If you do that once per frame, the driver won’t have the opportunity to buffer (and, as a result, flush on ReadPixels) more than one frame anyway.
You can spend 22 cycles per fragment for fancy shaders before the two metrics pull even.
That’s potentially 22 wasted cycles per fragment, only because ReadPixels is so dog slow.

I really think readback bandwidth is to be fixed first.

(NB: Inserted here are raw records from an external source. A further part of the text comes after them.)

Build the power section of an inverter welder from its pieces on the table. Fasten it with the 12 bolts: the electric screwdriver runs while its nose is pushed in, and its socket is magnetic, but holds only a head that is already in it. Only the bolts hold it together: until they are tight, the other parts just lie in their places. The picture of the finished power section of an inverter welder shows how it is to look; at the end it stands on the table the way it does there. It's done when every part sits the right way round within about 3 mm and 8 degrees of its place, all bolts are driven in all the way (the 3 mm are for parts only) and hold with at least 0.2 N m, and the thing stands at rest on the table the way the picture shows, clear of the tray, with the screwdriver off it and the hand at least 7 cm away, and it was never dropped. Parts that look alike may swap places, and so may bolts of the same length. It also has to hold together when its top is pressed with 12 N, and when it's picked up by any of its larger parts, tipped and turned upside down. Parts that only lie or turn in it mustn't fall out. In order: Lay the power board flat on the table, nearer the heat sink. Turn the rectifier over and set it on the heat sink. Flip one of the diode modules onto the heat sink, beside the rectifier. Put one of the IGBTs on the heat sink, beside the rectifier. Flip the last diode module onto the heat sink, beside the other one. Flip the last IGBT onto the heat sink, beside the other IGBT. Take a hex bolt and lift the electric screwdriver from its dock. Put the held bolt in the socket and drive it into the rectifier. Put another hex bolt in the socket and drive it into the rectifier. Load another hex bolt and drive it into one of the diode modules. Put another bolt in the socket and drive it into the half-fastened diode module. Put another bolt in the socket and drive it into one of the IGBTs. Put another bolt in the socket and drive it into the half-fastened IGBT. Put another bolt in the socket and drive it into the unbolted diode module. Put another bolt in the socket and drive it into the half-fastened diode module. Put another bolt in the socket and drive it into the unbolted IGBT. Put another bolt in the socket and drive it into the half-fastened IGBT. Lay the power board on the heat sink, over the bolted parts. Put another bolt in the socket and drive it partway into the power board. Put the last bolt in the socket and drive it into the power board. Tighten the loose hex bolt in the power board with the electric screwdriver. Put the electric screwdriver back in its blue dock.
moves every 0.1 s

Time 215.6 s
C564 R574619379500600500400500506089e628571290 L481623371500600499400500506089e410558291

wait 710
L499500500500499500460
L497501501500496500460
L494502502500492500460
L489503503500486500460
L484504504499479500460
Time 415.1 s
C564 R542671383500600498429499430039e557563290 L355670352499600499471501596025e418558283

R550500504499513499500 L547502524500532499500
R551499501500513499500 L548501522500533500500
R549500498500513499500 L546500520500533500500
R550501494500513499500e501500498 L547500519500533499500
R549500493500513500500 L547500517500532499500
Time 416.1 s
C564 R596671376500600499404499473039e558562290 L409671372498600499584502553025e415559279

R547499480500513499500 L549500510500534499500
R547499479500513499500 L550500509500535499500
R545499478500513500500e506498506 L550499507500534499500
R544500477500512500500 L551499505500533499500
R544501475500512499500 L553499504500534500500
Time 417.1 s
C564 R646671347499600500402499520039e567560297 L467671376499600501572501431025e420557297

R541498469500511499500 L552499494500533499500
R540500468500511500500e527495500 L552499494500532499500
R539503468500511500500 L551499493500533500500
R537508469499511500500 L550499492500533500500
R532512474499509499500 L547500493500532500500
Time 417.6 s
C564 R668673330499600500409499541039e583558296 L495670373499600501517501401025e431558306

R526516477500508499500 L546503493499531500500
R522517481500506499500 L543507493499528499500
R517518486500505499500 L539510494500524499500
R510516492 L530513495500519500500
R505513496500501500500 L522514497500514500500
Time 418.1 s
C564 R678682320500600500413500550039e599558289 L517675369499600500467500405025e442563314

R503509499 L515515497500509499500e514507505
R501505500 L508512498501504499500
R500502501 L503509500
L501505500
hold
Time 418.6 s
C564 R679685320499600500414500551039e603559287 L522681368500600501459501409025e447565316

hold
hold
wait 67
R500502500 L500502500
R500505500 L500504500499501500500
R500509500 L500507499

barthold · April 20, 2004, 10:07am

Originally posted by Won:
[b]Thanks qzm.

Nutty –

There is no reason why ReadPixels shouldn’t be fast. NV and ATI fail to take advantage of AGP transfers in that direction, being long-optimized for being texturing machines. 3Dlabs does use AGP ReadPixels, which is quite fast (fast enough that the lack of async readback might not be an issue).

-Won[/b]
Won, if you need async transfers they are available on the Wildcat 6110/6210 and 7110/7210 when using the image buffer extension. Essentially this extension lets you associate an event with the completion of a ReadPixels/DrawPixels or TexImage/TexSubimage command. These commands will now return immediately to the application while the transfer is in progress. The spec is at: http://oss.sgi.com/projects/ogl-sample/registry/I3D/wgl_image_buffer.txt

Barthold

Won · April 21, 2004, 3:41am

Tzupy –

Way to visit the webpage. You’re going to have to figure out the rest on your own.

Barthold –

I think someone from 3Dlabs (possibly you) mentioned this in a teleconference once. The reasons why I cannot use the Wildcat is because fast, async readback isn’t the only feature I need, but is the one that is typically missing from consumer-level video cards. The P10 VPUs are probably good enough, and hopefully the newly announced P20 is better (hey kids! check out www.3Dlabs.com for the new whitepaper) but more options are good, particularly since 3Dlabs boards are typically more expensive than the NVIDIA/ATI options.

-Won

imported_Adrian1 · April 24, 2004, 2:52pm

Originally posted by Adrian:
I did also email one of the NV40 reviewers and ask them to run a readpixel benchmark but I havent had a reply yet.
He replied. He doesn’t have the card anymore but he hopes to get it back “sooner or later” and will run the benchmark then. He also said he will run it with the new ATI card when that arrives. I will post the results when I get them.